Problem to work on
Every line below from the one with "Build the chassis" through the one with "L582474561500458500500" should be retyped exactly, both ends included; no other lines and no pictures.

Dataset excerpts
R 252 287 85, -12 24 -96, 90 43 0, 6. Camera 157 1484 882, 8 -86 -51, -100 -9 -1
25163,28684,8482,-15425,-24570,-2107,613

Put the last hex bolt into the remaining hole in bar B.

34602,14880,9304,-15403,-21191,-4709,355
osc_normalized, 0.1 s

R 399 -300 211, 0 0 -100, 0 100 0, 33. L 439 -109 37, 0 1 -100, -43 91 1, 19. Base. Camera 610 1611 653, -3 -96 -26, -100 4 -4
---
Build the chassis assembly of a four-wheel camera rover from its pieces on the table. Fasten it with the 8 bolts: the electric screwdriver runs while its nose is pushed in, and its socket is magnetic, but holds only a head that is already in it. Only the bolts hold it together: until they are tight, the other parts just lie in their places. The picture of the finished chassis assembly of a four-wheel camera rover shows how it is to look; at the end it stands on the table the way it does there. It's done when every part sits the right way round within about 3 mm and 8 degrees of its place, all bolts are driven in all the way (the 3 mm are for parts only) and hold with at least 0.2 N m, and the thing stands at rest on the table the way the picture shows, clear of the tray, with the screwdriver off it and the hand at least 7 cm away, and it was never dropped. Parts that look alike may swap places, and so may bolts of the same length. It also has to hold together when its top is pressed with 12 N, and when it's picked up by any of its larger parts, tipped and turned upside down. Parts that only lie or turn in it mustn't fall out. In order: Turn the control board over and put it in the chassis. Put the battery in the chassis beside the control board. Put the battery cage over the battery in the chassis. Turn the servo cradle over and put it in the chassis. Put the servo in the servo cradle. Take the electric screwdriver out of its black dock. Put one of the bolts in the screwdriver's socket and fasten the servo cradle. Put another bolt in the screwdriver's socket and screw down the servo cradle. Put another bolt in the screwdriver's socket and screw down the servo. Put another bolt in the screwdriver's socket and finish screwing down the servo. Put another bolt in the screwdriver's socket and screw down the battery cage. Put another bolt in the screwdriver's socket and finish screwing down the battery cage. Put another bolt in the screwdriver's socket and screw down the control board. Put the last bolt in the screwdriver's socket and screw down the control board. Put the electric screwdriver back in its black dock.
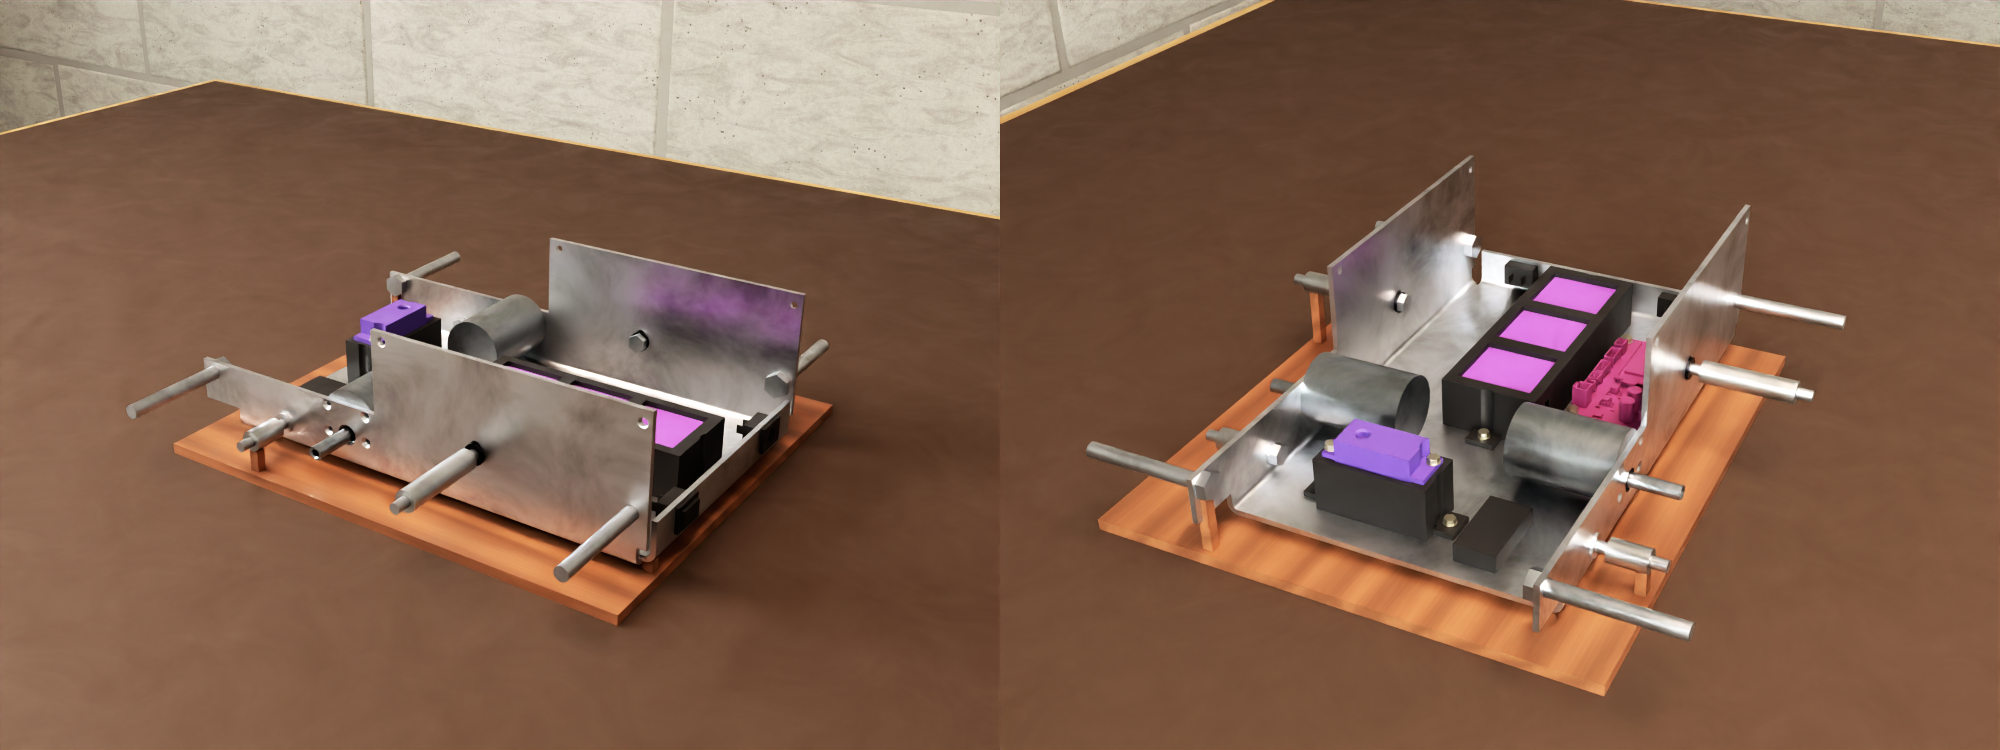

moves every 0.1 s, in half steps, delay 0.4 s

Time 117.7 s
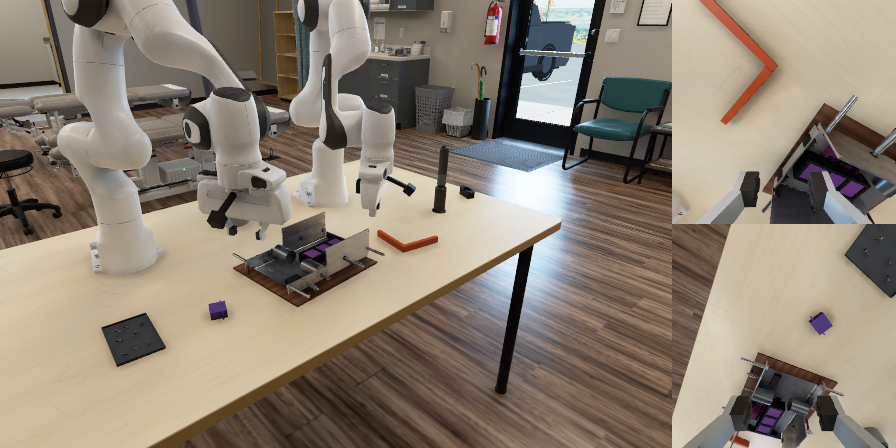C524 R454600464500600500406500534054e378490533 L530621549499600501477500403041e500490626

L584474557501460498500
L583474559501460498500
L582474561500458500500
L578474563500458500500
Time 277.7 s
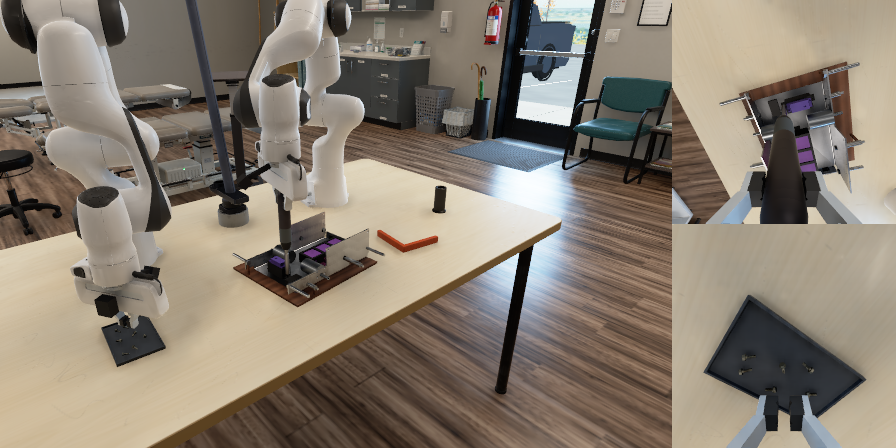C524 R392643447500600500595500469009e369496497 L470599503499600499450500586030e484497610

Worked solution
Build the chassis assembly of a four-wheel camera rover from its pieces on the table. Fasten it with the 8 bolts: the electric screwdriver runs while its nose is pushed in, and its socket is magnetic, but holds only a head that is already in it. Only the bolts hold it together: until they are tight, the other parts just lie in their places. The picture of the finished chassis assembly of a four-wheel camera rover shows how it is to look; at the end it stands on the table the way it does there. It's done when every part sits the right way round within about 3 mm and 8 degrees of its place, all bolts are driven in all the way (the 3 mm are for parts only) and hold with at least 0.2 N m, and the thing stands at rest on the table the way the picture shows, clear of the tray, with the screwdriver off it and the hand at least 7 cm away, and it was never dropped. Parts that look alike may swap places, and so may bolts of the same length. It also has to hold together when its top is pressed with 12 N, and when it's picked up by any of its larger parts, tipped and turned upside down. Parts that only lie or turn in it mustn't fall out. In order: Turn the control board over and put it in the chassis. Put the battery in the chassis beside the control board. Put the battery cage over the battery in the chassis. Turn the servo cradle over and put it in the chassis. Put the servo in the servo cradle. Take the electric screwdriver out of its black dock. Put one of the bolts in the screwdriver's socket and fasten the servo cradle. Put another bolt in the screwdriver's socket and screw down the servo cradle. Put another bolt in the screwdriver's socket and screw down the servo. Put another bolt in the screwdriver's socket and finish screwing down the servo. Put another bolt in the screwdriver's socket and screw down the battery cage. Put another bolt in the screwdriver's socket and finish screwing down the battery cage. Put another bolt in the screwdriver's socket and screw down the control board. Put the last bolt in the screwdriver's socket and screw down the control board. Put the electric screwdriver back in its black dock.

moves every 0.1 s, in half steps, delay 0.4 s

Time 117.7 s
C524 R454600464500600500406500534054e378490533 L530621549499600501477500403041e500490626

L584474557501460498500
L583474559501460498500
L582474561500458500500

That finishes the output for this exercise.